Activity of purified NIFA, a transcriptional activator of nitrogen fixation genes.

H S Lee 1, D K Berger 1, S Kustu 1
PMCID: PMC46067  PMID: 8460132

Abstract

The NIFA protein activates transcription of nitrogen fixation (nif) operons by the sigma 54-holoenzyme form of RNA polymerase.

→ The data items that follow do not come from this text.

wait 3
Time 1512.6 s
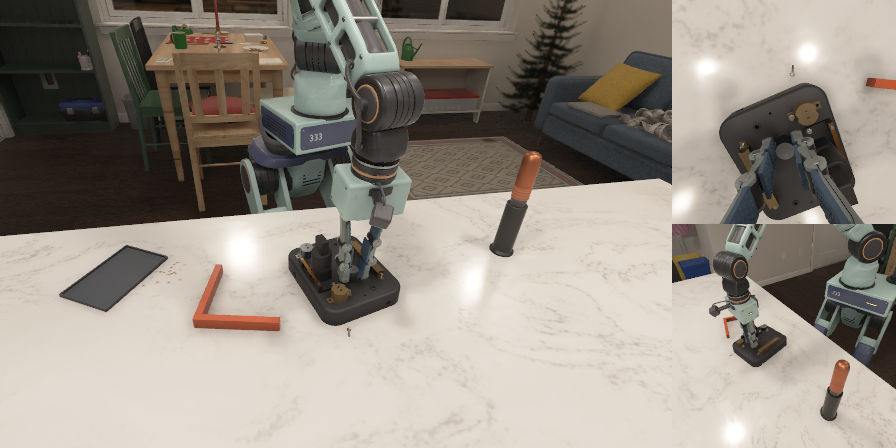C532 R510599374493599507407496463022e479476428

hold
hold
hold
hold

We purified active NIFA from Klebsiella pneumoniae in the form of a maltose-binding protein (MBP)-NIFA fusion; proteolytic release of MBP yielded inactive and insoluble NIFA. MBP-NIFA activated transcription from the nifHDK promoter in a purified transcription system. Like the related transcriptional activator NTRC, MBP-NIFA catalyzed the ATP-dependent isomerization of closed complexes between sigma 54-holoenzyme and a promoter to open complexes. MBP-NIFA had a broader nucleotide specificity than NTRC, being able to utilize pyrimidine in addition to purine nucleoside triphosphates. Both MBP-NIFA and a purified C-terminal fragment of NIFA bound to the upstream activation sequence for the nifHDK promoter, as assessed by DNAse I footprinting. When assays were performed at 37 degrees C instead of the usual 30 degrees C, transcriptional activation, open complex formation, and DNA binding by MBP-NIFA were all abolished, consistent with the known heat lability of NIFA. However, the purified C-terminal fragment of NIFA still bound the upstream activation sequence at 37 degrees C, indicating that the function of the helix-turn-helix DNA-binding motif is not inherently heat-labile.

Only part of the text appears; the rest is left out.